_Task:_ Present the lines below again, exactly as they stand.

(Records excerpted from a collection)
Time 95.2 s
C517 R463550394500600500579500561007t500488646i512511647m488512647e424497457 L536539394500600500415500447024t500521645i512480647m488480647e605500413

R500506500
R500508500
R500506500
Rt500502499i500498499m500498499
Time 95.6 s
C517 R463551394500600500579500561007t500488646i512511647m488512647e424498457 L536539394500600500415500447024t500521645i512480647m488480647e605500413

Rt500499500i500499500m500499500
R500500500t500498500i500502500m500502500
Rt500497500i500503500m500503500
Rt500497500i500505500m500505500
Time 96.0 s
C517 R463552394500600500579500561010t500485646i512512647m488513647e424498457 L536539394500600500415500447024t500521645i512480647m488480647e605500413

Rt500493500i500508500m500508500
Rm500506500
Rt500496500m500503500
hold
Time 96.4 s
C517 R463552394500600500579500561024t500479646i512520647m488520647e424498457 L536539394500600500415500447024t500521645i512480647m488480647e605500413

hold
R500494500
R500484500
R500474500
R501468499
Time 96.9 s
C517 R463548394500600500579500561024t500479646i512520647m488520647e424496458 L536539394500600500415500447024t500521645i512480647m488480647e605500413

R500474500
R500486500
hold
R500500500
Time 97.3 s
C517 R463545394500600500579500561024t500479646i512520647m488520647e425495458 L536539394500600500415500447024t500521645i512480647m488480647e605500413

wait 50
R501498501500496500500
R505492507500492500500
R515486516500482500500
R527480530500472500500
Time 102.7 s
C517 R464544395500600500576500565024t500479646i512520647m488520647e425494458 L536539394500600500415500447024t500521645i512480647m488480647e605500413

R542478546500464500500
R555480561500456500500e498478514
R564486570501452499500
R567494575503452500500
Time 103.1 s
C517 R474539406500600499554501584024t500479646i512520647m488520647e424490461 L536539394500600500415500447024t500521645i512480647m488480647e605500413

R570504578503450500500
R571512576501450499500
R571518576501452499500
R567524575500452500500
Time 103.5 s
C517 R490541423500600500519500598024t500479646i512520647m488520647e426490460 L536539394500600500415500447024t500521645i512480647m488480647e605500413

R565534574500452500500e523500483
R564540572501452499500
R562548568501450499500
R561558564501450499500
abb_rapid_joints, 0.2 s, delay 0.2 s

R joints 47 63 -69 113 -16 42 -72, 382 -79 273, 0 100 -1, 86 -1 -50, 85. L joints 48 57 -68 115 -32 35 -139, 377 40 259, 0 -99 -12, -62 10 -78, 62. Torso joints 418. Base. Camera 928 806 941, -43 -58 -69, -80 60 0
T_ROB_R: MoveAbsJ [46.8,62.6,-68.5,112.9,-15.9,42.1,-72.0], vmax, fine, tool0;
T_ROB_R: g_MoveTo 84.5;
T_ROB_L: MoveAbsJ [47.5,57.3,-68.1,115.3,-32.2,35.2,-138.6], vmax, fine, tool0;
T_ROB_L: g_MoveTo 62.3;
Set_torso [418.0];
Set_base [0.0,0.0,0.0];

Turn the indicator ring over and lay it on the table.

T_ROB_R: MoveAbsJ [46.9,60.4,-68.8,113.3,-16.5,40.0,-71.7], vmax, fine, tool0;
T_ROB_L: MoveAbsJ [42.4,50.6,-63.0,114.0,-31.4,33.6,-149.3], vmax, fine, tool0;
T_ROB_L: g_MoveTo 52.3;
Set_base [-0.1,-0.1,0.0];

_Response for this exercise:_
Time 95.2 s
C517 R463550394500600500579500561007t500488646i512511647m488512647e424497457 L536539394500600500415500447024t500521645i512480647m488480647e605500413

R500506500
R500508500
R500506500
Rt500502499i500498499m500498499
Time 95.6 s
C517 R463551394500600500579500561007t500488646i512511647m488512647e424498457 L536539394500600500415500447024t500521645i512480647m488480647e605500413

Rt500499500i500499500m500499500
R500500500t500498500i500502500m500502500
Rt500497500i500503500m500503500
Rt500497500i500505500m500505500
Time 96.0 s
C517 R463552394500600500579500561010t500485646i512512647m488513647e424498457 L536539394500600500415500447024t500521645i512480647m488480647e605500413

Rt500493500i500508500m500508500
Rm500506500
Rt500496500m500503500
hold
Time 96.4 s
C517 R463552394500600500579500561024t500479646i512520647m488520647e424498457 L536539394500600500415500447024t500521645i512480647m488480647e605500413

hold
R500494500
R500484500
R500474500
R501468499
Time 96.9 s
C517 R463548394500600500579500561024t500479646i512520647m488520647e424496458 L536539394500600500415500447024t500521645i512480647m488480647e605500413

R500474500
R500486500
hold
R500500500
Time 97.3 s
C517 R463545394500600500579500561024t500479646i512520647m488520647e425495458 L536539394500600500415500447024t500521645i512480647m488480647e605500413

wait 50
R501498501500496500500
R505492507500492500500
R515486516500482500500
R527480530500472500500
Time 102.7 s
C517 R464544395500600500576500565024t500479646i512520647m488520647e425494458 L536539394500600500415500447024t500521645i512480647m488480647e605500413

R542478546500464500500
R555480561500456500500e498478514
R564486570501452499500
R567494575503452500500
Time 103.1 s
C517 R474539406500600499554501584024t500479646i512520647m488520647e424490461 L536539394500600500415500447024t500521645i512480647m488480647e605500413

R570504578503450500500
R571512576501450499500
R571518576501452499500
R567524575500452500500
Time 103.5 s
C517 R490541423500600500519500598024t500479646i512520647m488520647e426490460 L536539394500600500415500447024t500521645i512480647m488480647e605500413

R565534574500452500500e523500483
R564540572501452499500
R562548568501450499500
R561558564501450499500
abb_rapid_joints, 0.2 s, delay 0.2 s

R joints 47 63 -69 113 -16 42 -72, 382 -79 273, 0 100 -1, 86 -1 -50, 85. L joints 48 57 -68 115 -32 35 -139, 377 40 259, 0 -99 -12, -62 10 -78, 62. Torso joints 418. Base. Camera 928 806 941, -43 -58 -69, -80 60 0
T_ROB_R: MoveAbsJ [46.8,62.6,-68.5,112.9,-15.9,42.1,-72.0], vmax, fine, tool0;
T_ROB_R: g_MoveTo 84.5;
T_ROB_L: MoveAbsJ [47.5,57.3,-68.1,115.3,-32.2,35.2,-138.6], vmax, fine, tool0;
T_ROB_L: g_MoveTo 62.3;
Set_torso [418.0];
Set_base [0.0,0.0,0.0];

Turn the indicator ring over and lay it on the table.

T_ROB_R: MoveAbsJ [46.9,60.4,-68.8,113.3,-16.5,40.0,-71.7], vmax, fine, tool0;
T_ROB_L: MoveAbsJ [42.4,50.6,-63.0,114.0,-31.4,33.6,-149.3], vmax, fine, tool0;
T_ROB_L: g_MoveTo 52.3;
Set_base [-0.1,-0.1,0.0];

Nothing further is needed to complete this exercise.